Murray's final, and remarkably wet, conclusion is that the answer to all of this is that the new upper class should stop being non-judgemental and should `preach what they practice'. Then the rest of America will presumably buck up its ideas and see that they have not been applying themselves properly to the task in hand, which is to sustain the American project. Oh, but ... the new lower class won't be able to heed this message, even if it is preached because (remember?) they are genetically different from other classes: they are doomed to have insufficiently high IQs to be able to join in, after all.
Am I mistaken, or is Murray's suggestion - that being in a particular social class is a genetic condition - not only biologically illiterate but also deeply insulting to the American dream?
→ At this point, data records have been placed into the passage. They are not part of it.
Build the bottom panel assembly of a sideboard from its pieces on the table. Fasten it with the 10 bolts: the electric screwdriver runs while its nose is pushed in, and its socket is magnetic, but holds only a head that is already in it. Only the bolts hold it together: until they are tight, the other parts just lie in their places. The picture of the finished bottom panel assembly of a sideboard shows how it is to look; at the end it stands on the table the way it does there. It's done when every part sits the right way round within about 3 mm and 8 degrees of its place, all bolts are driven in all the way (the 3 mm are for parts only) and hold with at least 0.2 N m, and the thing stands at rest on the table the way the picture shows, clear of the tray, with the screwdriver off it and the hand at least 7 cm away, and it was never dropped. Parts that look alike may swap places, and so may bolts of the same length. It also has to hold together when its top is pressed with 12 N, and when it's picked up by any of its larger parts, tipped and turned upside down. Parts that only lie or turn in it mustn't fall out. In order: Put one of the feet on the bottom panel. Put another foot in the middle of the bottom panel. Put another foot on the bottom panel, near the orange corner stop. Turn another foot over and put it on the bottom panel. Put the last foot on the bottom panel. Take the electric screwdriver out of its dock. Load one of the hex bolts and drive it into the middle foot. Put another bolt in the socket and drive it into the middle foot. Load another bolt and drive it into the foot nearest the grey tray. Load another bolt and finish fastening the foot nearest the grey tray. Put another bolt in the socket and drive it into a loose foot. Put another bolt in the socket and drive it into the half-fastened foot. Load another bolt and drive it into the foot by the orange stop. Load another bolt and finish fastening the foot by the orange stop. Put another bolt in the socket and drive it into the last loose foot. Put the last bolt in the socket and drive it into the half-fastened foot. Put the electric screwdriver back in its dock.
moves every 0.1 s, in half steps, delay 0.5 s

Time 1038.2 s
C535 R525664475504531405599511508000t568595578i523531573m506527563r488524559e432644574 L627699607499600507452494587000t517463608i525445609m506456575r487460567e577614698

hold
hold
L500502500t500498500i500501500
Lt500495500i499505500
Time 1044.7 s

What happened to the inspirational idea that any citizen could rise from the humblest of backgrounds to the highest positions in the land?
Murray's version of libertarianism sounds to me like the worst kind of elitism combined with more than a hint of fascism: he argues that the American elite have been unmanned by political correctness and are afraid to proclaim their allegiance to the Founding Virtues, while the new lower class are locked into a spiral of decline by their genetic makeup, and may yet sabotage the American Project. Pass me the sick bag.